2 Korintiërs
5:1 Want wij weten dat als ons aardse huis van deze tabernakel zou worden ontbonden,
we hebben een gebouw van God, een huis niet met handen gemaakt, eeuwig in de
hemelen.
5:2 Want hierin zuchten wij, vurig verlangend om bekleed te worden met onze
huis dat uit de hemel komt:
5:3 Indien wij gekleed zijn, zullen wij niet naakt gevonden worden.
5:4 Want wij, die in deze tabernakel zijn, zuchten, gebukt onder last: niet voor
dat we ongekleed zouden zijn, maar gekleed, dat sterfelijkheid zou zijn
verslonden van het leven.
5:5 Hij nu, die ons om dezelfde zaak heeft gewrocht, is Aloha, die ook heeft
ons het onderpand van de Geest gegeven.
5:6 Daarom zijn wij altijd vol vertrouwen, dat wetende, zolang wij thuis zijn
in het lichaam zijn we afwezig van de Heer:
5:7 (Want wij wandelen door geloof, niet door aanschouwen:)
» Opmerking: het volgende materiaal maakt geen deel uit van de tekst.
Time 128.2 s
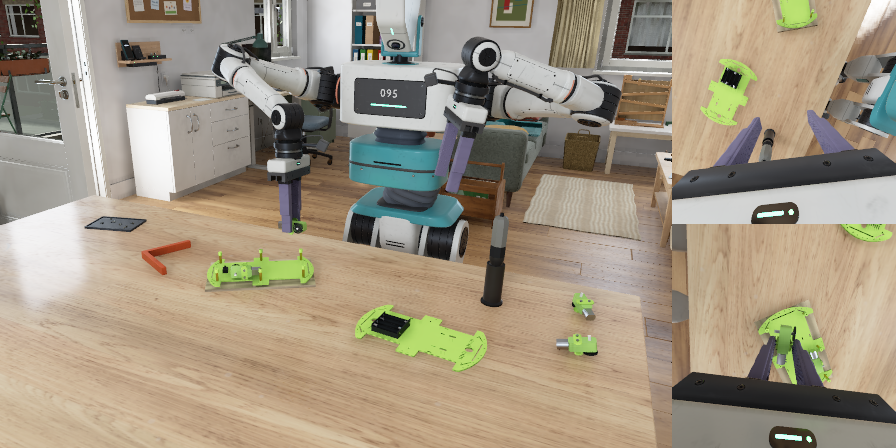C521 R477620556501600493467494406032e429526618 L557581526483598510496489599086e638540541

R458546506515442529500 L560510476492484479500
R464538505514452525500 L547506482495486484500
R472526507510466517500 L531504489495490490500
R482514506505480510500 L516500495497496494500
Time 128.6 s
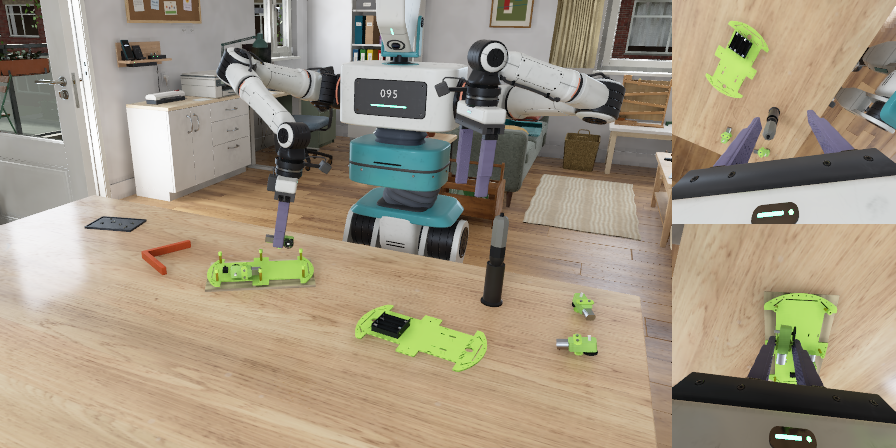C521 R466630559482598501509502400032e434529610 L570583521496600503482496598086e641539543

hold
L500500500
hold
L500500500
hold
5:8 Wij zijn zelfverzekerd, zeg ik, en liever afwezig van het lichaam,
en aanwezig zijn bij de Heer.
5:9 Daarom werken wij, opdat wij, hetzij aanwezig of afwezig, aanvaard zullen worden
van hem.
5:10 Want wij moeten allen verschijnen voor de rechterstoel van Christus; dat elke
men kan de dingen ontvangen die in zijn lichaam zijn gedaan, in overeenstemming met wat hij heeft gedaan
gedaan, of het nu goed of slecht is.
5:11 Omdat wij de verschrikking des Heren kennen, overtuigen wij mensen; maar wij zijn
geopenbaard aan God; en ik vertrouw erop dat ook in uw gemanifesteerd worden
gewetens.
5:12 Want wij bevelen onszelf niet opnieuw bij u aan, maar geven u er de gelegenheid toe
eer namens ons, opdat u iets te beantwoorden hebt
glorie in uiterlijk, en niet in het hart.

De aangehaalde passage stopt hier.